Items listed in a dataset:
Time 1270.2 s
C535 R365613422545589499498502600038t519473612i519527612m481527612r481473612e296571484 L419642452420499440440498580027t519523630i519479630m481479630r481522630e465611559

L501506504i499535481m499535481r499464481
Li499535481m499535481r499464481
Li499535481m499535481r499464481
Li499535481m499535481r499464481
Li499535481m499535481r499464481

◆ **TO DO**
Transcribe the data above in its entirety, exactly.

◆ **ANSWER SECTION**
Time 1270.2 s
C535 R365613422545589499498502600038t519473612i519527612m481527612r481473612e296571484 L419642452420499440440498580027t519523630i519479630m481479630r481522630e465611559

L501506504i499535481m499535481r499464481
Li499535481m499535481r499464481
Li499535481m499535481r499464481
Li499535481m499535481r499464481
Li499535481m499535481r499464481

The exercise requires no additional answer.